Having arrived at the view that Ms Wieczorek suffered an injury as a result of the departmental actions in question, and that these administrative actions in respect of her employment were conceptually reasonable, Comcare needs to satisfy the Tribunal of one further matter if it wishes to exclude liability pursuant to s 5A: that the administrative actions were taken in a reasonable manner. In this regard, Ms Wieczorek essentially mounted two arguments: that the Department unreasonably withheld advice to her both that she was being performance managed and that her placement at TGA was subject to a one month trial. Those omissions meant that the actions were not taken in a reasonable manner. By contrast, Comcare relied only on the administrative action associated with the uncertainty of her placement as the basis for the s 5A exclusion.

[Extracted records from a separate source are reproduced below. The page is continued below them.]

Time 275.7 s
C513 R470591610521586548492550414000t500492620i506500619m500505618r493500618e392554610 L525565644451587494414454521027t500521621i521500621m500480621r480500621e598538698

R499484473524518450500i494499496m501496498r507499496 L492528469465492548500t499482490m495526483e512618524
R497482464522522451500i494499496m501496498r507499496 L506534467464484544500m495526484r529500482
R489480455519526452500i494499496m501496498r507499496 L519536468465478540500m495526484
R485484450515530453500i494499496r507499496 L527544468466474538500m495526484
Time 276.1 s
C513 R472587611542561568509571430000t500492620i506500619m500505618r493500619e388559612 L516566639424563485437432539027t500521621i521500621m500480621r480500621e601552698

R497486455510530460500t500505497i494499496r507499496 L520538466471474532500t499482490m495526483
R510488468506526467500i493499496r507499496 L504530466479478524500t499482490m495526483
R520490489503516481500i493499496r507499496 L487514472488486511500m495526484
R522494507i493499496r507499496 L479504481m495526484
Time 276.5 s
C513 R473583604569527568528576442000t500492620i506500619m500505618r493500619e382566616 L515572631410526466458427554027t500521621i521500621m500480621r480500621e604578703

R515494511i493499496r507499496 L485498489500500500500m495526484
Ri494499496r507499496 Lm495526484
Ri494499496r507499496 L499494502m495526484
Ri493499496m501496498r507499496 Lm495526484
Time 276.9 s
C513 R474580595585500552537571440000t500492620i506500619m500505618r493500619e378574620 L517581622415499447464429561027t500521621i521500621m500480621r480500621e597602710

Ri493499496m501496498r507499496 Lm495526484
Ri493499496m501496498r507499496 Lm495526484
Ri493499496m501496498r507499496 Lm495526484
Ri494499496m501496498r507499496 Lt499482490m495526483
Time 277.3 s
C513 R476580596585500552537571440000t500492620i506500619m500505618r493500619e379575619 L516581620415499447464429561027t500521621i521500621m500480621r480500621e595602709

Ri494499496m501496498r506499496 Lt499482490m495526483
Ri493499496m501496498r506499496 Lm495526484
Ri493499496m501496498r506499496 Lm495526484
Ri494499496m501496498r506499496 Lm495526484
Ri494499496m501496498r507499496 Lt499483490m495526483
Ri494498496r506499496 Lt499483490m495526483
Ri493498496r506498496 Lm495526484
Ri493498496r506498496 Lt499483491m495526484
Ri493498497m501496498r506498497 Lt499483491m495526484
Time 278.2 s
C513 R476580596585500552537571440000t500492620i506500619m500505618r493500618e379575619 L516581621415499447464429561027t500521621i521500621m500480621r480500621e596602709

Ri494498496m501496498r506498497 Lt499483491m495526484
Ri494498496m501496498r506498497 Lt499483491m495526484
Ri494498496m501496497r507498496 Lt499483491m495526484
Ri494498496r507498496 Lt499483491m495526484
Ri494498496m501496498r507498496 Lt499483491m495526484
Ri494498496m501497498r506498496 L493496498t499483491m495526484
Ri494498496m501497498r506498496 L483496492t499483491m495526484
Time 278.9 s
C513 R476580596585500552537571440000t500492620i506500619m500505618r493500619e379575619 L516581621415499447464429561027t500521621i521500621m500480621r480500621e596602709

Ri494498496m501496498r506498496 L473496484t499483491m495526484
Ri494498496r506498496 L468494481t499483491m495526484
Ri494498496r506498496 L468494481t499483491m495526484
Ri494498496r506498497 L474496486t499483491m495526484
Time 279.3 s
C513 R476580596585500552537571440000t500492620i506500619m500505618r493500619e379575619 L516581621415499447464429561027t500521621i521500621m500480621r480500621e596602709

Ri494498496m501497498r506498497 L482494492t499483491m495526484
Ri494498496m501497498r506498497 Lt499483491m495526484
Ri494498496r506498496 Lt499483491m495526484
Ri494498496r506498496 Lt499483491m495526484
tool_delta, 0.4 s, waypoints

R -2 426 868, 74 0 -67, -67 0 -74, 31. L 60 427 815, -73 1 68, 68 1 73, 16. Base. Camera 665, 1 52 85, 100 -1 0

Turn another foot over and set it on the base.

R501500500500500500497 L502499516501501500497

In the circumstances of performance deficiencies, it could readily be said that a proposal to transfer her out of TGA was reasonable. What seems less reasonable, however, is the failure to advise her that this was possible because she had only been placed there on a one-month trial. Comcare put to the Tribunal that she had been advised of this before beginning the placement; the Tribunal does not accept that submission. Ms Wieczorek’s claim that she was not told of the trial until the meeting of the 27 March 2014 is supported by Ms Wood’s email of the same day, which records BSC advising that it had not previously told Ms Wieczorek of this fact. The late notice of this caveat on her role was clearly upsetting to her, as the clinical notes of her doctor the following day show, and the failure to advise her about this hitherto seems like a significant administrative failing. The question the Tribunal must ask is: does this failing carry the action out of the realm of action taken in a reasonable manner?
To say that administrative action must be reasonable is not the equivalent of saying it must be perfect. In Comcare v Martinez (No2) 302 ALR 608 Robertson J held that administrative action did not become unreasonable merely because alternative reasonable courses of action were available to the employer. His Honour said (at [81]):
The further error of law which the applicant contends is evident in this paragraph goes to the issue of alternatives. In my view it could not be said that the existence of alternatives is irrelevant to assessing whether or not an administrative action is taken in a reasonable manner: the fact that there is more than one way of taking an administrative action may well cast light on the reasonableness of the manner adopted. This is not to say that there may not be more than one way of doing things reasonably. Nor is it to gainsay the proposition that the question is not whether the administrative action could have been done more reasonably.
Further, His Honour commented (at [83]):
I also agree with Lander J in Keen v Workers Rehabilitation and Compensation Corporation (1998) 71 SASR 42 at 47-48 where his Honour said, in a context much closer to the present legislation:
Whether the administrative action was taken in a reasonable manner by the employer will depend upon the administrative action, the facts and circumstances giving rise to the requirement for the administrative action, the way in which the administrative action impacts upon the worker and the circumstances in which the administrative action was implemented and any other matters relevant to determining whether the administration [sic] action was taken in a reasonable manner by the employer.
Similarly, in Lee and Comcare [2012] AATA 867, the Tribunal observed:
There will frequently be a range of ways in which administrative action might be taken reasonably as well as a range of ways that are unreasonable. Here, I consider, the action was taken in a reasonable manner even though, with the benefit of hindsight, it may now be said that the actions could have been done better.
Counsel for Comcare described the public service as a fluid and robust environment in which employees must accept that operational requirements may dictate where their services are to be deployed. In those circumstances, the transfer with minimal notice of an employee with an unattached designation should have been regarded as foreseeable. Such a transfer entailed no loss of income or rank, merely a change of work location.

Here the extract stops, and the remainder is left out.